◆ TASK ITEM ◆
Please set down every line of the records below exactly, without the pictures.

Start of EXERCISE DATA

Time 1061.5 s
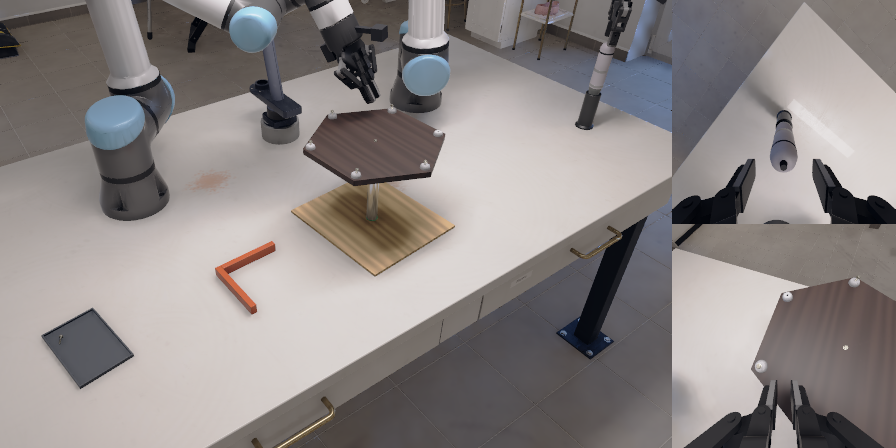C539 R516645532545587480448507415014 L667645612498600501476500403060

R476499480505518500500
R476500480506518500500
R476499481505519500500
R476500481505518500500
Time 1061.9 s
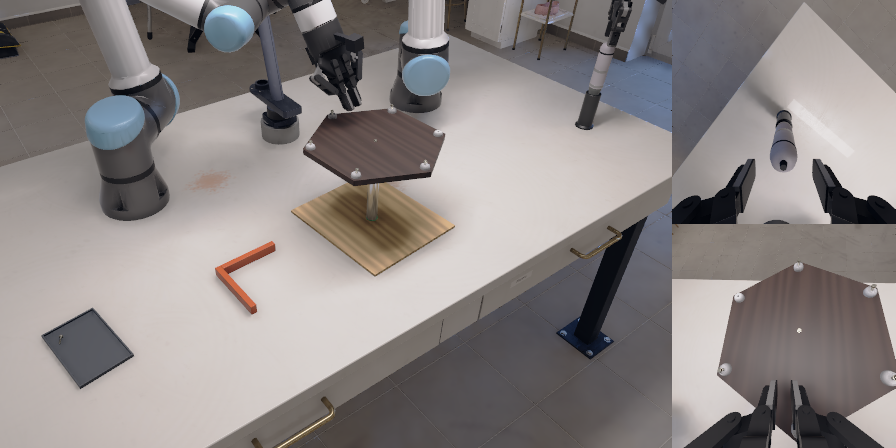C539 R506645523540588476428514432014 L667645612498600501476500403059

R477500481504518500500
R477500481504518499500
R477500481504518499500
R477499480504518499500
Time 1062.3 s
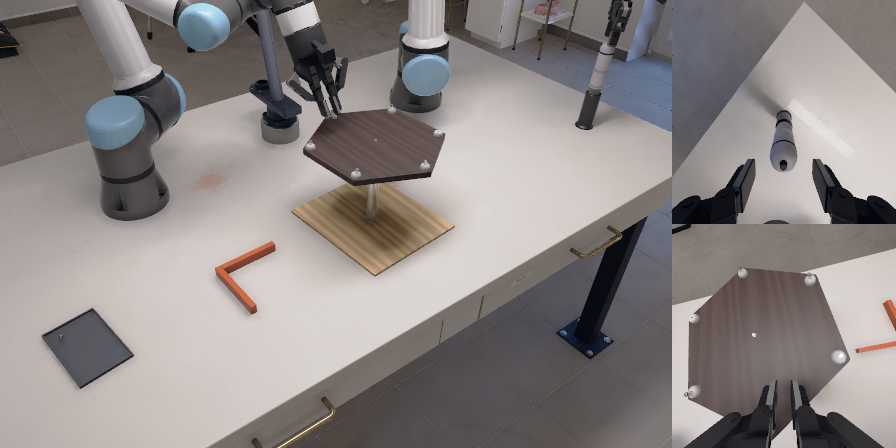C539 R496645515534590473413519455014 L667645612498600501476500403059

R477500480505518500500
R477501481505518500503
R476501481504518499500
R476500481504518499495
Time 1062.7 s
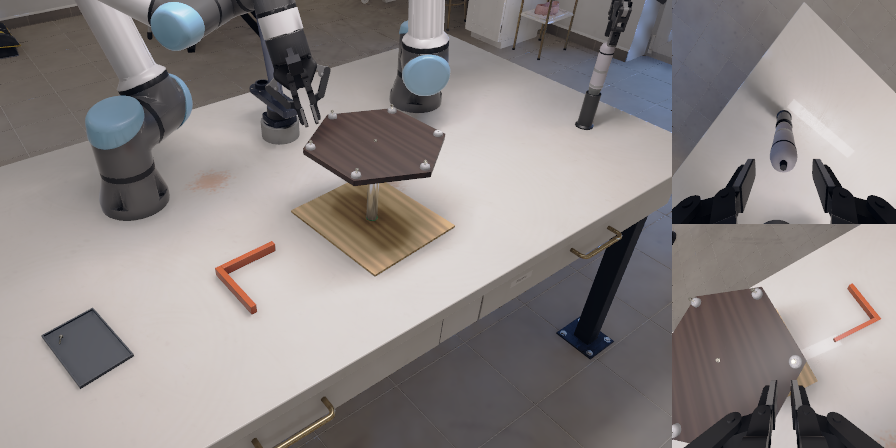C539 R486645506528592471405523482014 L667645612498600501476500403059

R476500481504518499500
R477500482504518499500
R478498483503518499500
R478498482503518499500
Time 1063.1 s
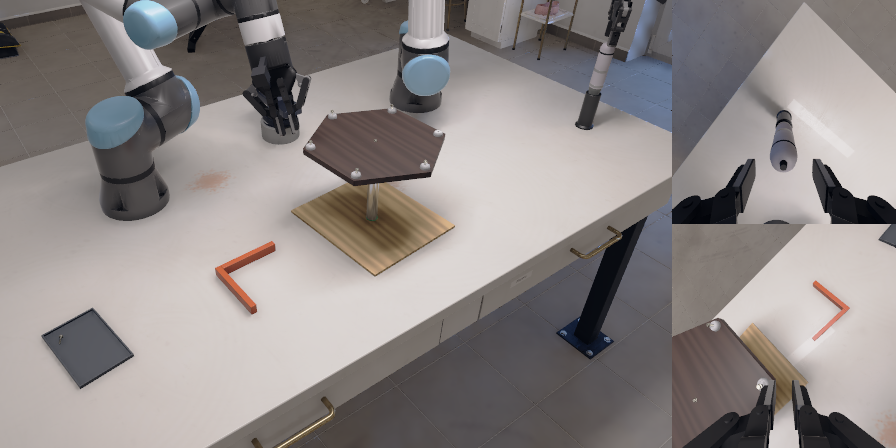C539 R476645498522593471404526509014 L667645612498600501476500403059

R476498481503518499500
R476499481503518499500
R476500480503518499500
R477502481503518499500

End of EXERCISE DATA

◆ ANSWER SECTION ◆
Time 1061.5 s
C539 R516645532545587480448507415014 L667645612498600501476500403060

R476499480505518500500
R476500480506518500500
R476499481505519500500
R476500481505518500500
Time 1061.9 s
C539 R506645523540588476428514432014 L667645612498600501476500403059

R477500481504518500500
R477500481504518499500
R477500481504518499500
R477499480504518499500
Time 1062.3 s
C539 R496645515534590473413519455014 L667645612498600501476500403059

R477500480505518500500
R477501481505518500503
R476501481504518499500
R476500481504518499495
Time 1062.7 s
C539 R486645506528592471405523482014 L667645612498600501476500403059

R476500481504518499500
R477500482504518499500
R478498483503518499500
R478498482503518499500
Time 1063.1 s
C539 R476645498522593471404526509014 L667645612498600501476500403059

R476498481503518499500
R476499481503518499500
R476500480503518499500
R477502481503518499500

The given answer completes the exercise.